Much of the FI community would likely shudder and disagree with this perspective, replying high-mindedly that one should exclusively focus on one’s own desires and needs, and ignore relative benchmarks of comfort, or purchasing power. And yet, substantial evidence would suggest that humans – perhaps for good, or perhaps for ill – do not think this way.

The Austrian economist Hayek once remarked that he did not think it an exaggeration to say that history is largely a history of inflation, usually engineered by governments for the gain of governments. Two decades of lower inflation may have shrouded this fact.

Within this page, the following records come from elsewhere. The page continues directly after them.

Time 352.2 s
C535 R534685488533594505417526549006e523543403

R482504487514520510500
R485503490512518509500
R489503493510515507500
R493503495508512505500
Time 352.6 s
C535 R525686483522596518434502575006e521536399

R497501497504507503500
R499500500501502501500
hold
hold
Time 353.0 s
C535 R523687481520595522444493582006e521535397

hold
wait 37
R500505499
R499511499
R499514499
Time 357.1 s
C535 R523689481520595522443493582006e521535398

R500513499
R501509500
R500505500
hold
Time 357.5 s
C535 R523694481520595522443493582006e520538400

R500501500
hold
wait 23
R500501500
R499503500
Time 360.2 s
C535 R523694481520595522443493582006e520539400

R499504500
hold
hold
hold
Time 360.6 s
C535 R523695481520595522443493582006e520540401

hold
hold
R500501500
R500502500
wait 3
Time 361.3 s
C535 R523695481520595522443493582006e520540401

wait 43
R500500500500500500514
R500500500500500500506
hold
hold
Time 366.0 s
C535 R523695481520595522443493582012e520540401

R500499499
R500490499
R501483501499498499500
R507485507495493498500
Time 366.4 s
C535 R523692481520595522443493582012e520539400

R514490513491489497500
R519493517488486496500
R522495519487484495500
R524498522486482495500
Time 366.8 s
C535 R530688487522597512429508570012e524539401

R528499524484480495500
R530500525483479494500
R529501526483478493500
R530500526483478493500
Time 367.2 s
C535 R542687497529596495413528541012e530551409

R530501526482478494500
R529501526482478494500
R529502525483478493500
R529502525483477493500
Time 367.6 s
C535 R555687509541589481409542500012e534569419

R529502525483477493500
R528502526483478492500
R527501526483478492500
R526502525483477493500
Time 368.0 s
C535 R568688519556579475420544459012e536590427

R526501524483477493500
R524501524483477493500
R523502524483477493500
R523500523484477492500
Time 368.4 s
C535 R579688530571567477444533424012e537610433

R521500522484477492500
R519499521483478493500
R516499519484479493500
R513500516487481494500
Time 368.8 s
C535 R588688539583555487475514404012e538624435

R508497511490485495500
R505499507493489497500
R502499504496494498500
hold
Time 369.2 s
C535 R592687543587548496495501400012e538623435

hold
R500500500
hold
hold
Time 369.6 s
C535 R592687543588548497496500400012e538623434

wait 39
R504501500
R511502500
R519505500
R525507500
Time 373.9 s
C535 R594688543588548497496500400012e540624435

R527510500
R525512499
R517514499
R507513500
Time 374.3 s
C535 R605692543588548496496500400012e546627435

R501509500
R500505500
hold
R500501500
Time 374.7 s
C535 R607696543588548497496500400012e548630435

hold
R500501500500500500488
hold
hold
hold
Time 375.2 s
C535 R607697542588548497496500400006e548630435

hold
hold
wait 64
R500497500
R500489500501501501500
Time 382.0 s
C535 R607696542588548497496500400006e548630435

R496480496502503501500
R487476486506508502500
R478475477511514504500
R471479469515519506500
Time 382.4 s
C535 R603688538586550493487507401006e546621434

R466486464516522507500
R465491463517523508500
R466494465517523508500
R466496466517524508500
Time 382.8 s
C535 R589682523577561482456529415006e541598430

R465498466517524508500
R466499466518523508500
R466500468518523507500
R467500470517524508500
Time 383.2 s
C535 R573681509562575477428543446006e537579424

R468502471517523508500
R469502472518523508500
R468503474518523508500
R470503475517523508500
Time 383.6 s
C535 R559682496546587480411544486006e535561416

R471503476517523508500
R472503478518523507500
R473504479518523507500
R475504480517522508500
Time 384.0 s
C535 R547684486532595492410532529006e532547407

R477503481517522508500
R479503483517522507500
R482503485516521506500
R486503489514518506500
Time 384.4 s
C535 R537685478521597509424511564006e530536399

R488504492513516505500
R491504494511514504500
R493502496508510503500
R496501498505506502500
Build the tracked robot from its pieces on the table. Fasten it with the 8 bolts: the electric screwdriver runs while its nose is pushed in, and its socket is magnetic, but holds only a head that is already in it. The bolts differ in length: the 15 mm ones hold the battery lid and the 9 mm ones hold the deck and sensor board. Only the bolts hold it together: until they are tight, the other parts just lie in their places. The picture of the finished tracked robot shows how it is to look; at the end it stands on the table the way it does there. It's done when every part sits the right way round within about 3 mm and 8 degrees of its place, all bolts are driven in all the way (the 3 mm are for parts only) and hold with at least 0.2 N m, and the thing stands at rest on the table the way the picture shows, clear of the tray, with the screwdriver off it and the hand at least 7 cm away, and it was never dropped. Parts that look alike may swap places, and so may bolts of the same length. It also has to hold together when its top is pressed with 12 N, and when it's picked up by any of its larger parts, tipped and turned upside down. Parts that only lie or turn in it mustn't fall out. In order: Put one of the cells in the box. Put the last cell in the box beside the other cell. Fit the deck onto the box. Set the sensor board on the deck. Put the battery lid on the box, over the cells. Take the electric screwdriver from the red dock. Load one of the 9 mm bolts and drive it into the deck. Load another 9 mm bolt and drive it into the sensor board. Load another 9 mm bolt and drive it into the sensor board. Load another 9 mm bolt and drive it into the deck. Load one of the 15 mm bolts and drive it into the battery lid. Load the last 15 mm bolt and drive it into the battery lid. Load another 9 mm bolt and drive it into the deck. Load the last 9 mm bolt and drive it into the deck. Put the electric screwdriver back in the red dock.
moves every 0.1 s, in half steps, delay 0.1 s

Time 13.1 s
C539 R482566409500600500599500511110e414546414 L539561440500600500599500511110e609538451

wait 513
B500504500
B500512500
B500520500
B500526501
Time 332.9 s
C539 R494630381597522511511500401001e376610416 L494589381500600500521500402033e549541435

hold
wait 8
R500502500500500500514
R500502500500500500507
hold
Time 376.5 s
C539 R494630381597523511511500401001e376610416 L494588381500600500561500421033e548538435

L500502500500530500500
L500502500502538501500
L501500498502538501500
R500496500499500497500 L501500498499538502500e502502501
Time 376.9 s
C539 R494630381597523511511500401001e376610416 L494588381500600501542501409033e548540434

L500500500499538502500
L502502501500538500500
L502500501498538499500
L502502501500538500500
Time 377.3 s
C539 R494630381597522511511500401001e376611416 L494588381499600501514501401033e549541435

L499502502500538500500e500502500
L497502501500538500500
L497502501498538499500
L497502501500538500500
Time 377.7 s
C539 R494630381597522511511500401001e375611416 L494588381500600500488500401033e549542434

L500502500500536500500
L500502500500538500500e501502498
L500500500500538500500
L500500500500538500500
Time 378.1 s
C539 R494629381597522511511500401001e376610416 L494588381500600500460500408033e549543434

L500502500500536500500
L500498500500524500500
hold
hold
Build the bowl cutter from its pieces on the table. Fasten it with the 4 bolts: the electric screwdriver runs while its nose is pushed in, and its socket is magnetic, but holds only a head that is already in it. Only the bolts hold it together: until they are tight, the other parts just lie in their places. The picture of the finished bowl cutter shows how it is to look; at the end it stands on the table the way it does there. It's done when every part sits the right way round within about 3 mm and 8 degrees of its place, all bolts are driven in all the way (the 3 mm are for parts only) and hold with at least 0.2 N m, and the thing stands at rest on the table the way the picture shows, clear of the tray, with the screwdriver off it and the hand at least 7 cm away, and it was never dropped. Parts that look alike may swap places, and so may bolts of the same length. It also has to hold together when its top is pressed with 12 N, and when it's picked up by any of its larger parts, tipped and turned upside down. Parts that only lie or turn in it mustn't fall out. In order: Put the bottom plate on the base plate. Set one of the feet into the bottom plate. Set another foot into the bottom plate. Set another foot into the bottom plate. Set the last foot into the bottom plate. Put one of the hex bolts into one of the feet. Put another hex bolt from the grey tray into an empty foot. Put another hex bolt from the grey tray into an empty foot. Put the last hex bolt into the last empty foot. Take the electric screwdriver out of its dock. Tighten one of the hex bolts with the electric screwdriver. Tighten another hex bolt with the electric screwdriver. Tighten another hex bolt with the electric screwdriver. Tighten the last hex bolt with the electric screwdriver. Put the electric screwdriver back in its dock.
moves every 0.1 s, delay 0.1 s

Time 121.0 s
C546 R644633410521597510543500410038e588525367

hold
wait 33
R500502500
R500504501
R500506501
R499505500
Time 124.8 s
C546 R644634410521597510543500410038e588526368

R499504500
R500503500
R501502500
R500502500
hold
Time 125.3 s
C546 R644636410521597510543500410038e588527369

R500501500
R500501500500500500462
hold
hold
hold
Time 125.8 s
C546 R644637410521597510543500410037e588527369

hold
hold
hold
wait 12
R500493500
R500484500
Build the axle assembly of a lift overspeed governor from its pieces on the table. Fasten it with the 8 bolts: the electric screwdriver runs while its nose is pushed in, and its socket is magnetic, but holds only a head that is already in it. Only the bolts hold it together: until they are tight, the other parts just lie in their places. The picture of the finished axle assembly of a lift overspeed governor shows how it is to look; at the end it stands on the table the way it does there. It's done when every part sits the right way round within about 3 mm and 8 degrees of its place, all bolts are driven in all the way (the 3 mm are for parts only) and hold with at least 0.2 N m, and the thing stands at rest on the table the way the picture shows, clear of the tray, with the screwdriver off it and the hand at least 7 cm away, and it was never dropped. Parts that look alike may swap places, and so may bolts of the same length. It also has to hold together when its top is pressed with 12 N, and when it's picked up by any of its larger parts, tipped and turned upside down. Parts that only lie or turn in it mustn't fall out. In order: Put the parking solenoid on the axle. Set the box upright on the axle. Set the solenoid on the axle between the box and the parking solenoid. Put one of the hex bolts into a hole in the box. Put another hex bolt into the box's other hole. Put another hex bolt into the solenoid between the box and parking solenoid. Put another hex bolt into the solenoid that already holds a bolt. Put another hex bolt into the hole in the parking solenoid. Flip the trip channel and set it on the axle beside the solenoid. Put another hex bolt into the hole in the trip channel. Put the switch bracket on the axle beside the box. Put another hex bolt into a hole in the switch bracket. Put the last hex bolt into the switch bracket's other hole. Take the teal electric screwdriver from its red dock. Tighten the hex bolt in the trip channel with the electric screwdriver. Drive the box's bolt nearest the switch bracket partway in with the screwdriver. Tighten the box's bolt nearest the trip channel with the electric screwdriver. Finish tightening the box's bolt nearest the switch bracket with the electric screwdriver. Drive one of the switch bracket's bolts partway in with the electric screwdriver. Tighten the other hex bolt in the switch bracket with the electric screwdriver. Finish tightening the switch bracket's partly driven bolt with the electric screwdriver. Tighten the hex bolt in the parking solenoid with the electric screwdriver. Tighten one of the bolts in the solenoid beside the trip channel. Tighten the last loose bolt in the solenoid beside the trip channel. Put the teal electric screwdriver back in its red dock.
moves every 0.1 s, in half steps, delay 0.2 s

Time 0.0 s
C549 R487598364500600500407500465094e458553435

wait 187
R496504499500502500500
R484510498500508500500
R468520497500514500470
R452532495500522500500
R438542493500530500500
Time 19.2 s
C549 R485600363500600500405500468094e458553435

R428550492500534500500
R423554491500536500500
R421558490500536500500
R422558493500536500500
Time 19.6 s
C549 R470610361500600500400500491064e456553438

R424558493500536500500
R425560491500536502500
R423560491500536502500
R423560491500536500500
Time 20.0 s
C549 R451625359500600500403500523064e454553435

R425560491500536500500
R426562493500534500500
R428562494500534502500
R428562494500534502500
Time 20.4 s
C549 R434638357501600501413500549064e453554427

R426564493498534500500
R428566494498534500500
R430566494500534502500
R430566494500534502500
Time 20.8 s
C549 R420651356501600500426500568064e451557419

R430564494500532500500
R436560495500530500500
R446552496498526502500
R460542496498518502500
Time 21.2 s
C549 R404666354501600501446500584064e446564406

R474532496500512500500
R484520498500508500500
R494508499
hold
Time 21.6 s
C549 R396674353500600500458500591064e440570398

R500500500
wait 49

The past year has been a reminder that history is still with us, and as raw and changeable as it ever was. The moving finger writes, and having written, moves on. In this case, forcing us to confront that even having read the past carefully, we cannot know what is yet to be written.

Disclaimer

The specific portfolio allocation and approach described has been determined solely based on my personal circumstances, objectives, assessments and risk tolerances. It is not personal financial advice, or recommendation to invest in any particular investment product, security or asset, and investors considering these issues should undertake their own detailed research or seek professional advice.

2 comments

  1. I have been following your posts and wondering how much savings are being added to the portfolio per month? Is there a savings number that is being added or is the portfolio self generating. I assume as the savings are added, nothing is taken out of the portfolio.

    It would be interesting to see over time how much is being added as capital and how much were income and capital returns to the portfolio.

    1. Thanks for the post comment and for following the journey Dave!

      There are further savings going in each month, but these are easily swamped by the capital value movements each month, at this point. You assumption is correct – portfolio generated income is re-invested over time, and no withdrawals have been made.

      My saving ratio over the journey has been relatively high – around the high 30s over the entire journey.